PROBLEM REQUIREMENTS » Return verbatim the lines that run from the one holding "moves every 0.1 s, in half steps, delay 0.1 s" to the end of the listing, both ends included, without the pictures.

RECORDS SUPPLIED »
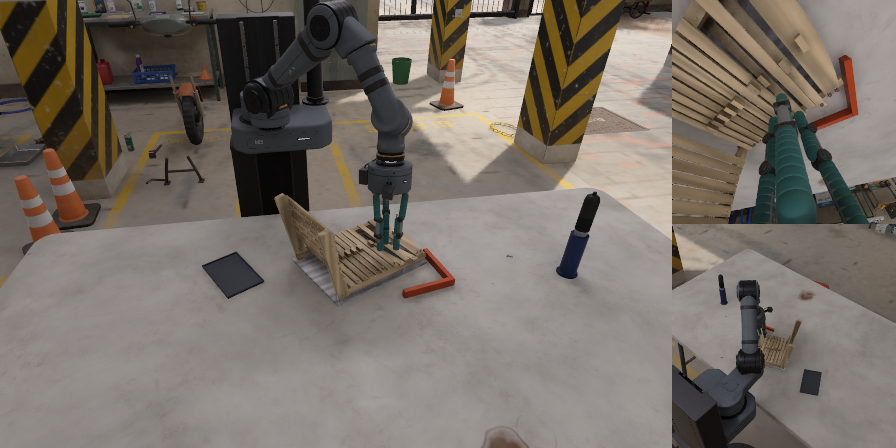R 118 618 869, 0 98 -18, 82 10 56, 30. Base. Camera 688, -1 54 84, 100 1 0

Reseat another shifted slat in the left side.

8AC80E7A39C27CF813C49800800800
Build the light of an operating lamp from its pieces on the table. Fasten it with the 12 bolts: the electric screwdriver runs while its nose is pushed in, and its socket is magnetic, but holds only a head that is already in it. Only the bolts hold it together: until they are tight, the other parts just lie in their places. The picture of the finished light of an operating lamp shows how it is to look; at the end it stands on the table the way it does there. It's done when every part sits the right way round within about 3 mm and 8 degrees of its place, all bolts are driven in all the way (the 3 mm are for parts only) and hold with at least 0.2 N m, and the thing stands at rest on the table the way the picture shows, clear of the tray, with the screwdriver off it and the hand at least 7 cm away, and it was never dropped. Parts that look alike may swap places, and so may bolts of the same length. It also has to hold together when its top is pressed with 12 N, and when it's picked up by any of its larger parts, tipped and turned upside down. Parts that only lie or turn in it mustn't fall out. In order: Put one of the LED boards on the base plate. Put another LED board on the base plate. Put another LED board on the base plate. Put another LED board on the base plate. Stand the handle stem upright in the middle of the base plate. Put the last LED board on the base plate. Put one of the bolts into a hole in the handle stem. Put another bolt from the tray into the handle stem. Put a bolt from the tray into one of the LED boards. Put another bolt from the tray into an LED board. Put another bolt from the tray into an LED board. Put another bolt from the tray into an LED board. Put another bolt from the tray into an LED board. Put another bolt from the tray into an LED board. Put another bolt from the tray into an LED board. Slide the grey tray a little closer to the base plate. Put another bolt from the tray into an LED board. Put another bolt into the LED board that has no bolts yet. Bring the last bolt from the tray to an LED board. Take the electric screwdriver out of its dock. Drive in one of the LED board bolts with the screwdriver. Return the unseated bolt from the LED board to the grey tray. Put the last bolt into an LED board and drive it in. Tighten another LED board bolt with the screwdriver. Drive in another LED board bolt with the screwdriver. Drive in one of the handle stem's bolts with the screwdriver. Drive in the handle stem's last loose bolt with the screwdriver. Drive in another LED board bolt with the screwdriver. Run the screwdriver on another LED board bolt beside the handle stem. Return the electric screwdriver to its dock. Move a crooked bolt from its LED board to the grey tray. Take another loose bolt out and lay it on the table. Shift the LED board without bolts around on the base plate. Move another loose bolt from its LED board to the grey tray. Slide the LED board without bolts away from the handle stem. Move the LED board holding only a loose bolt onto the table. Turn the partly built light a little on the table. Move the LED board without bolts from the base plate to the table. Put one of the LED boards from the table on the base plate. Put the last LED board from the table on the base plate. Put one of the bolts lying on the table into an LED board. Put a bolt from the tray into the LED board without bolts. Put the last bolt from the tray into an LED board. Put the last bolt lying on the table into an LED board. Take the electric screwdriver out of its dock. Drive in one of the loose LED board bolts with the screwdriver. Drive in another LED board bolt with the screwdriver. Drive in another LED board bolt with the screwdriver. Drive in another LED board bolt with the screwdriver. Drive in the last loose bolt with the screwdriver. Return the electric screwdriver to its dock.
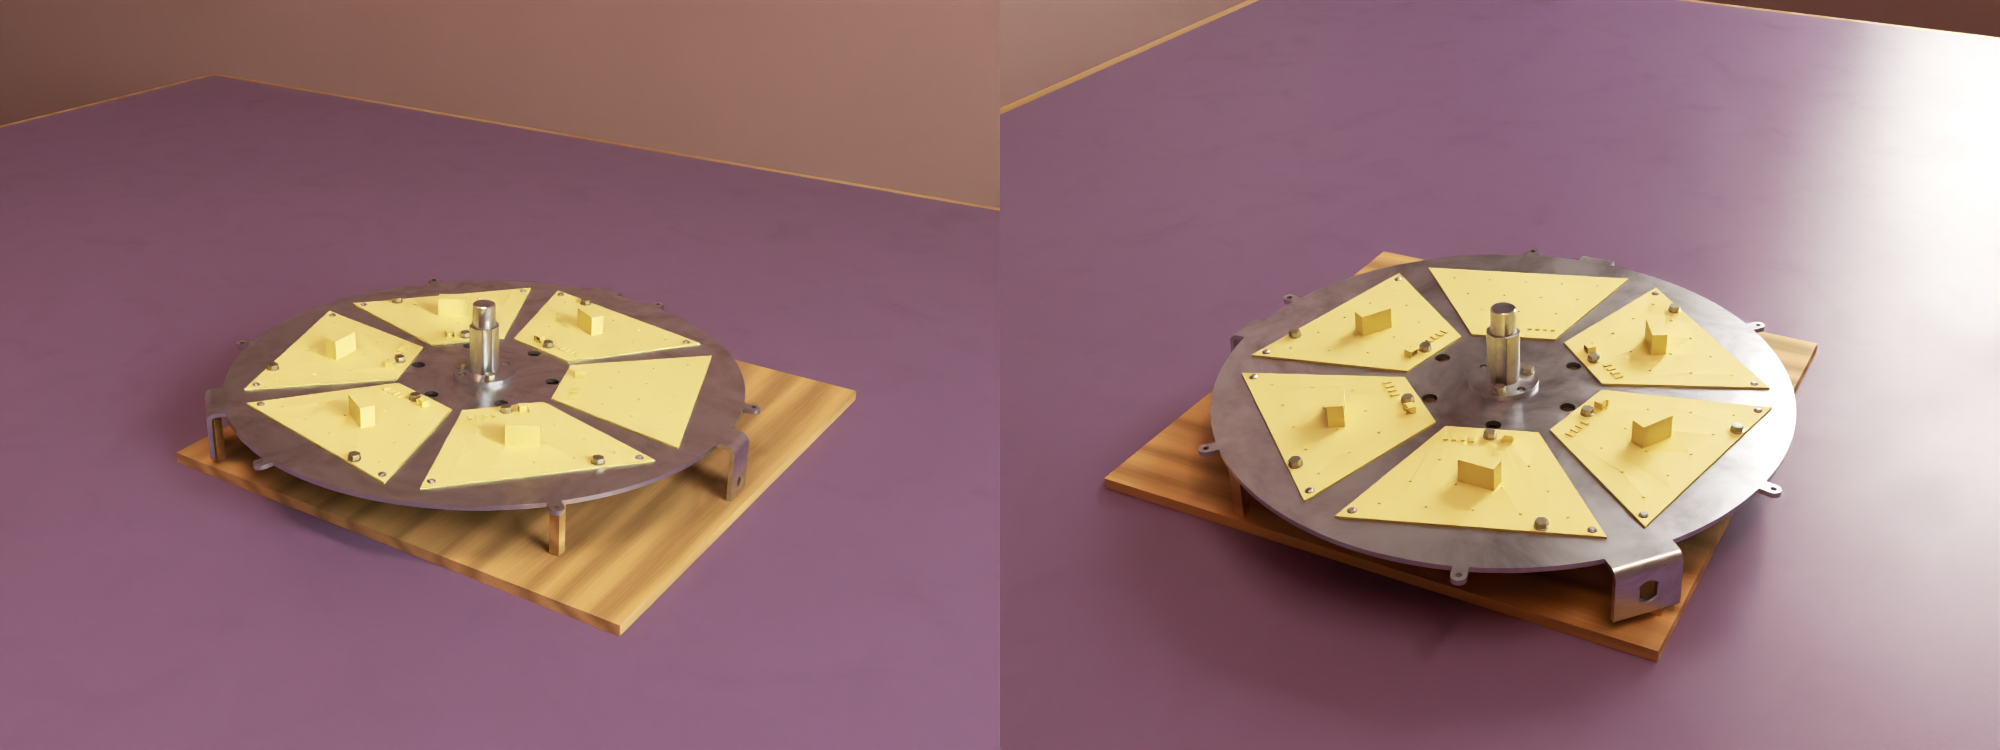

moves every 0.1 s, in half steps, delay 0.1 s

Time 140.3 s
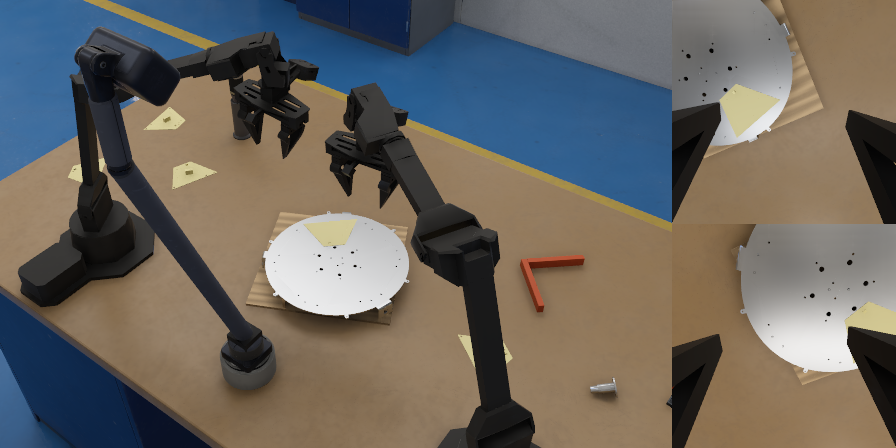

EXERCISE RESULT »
moves every 0.1 s, in half steps, delay 0.1 s

Time 140.3 s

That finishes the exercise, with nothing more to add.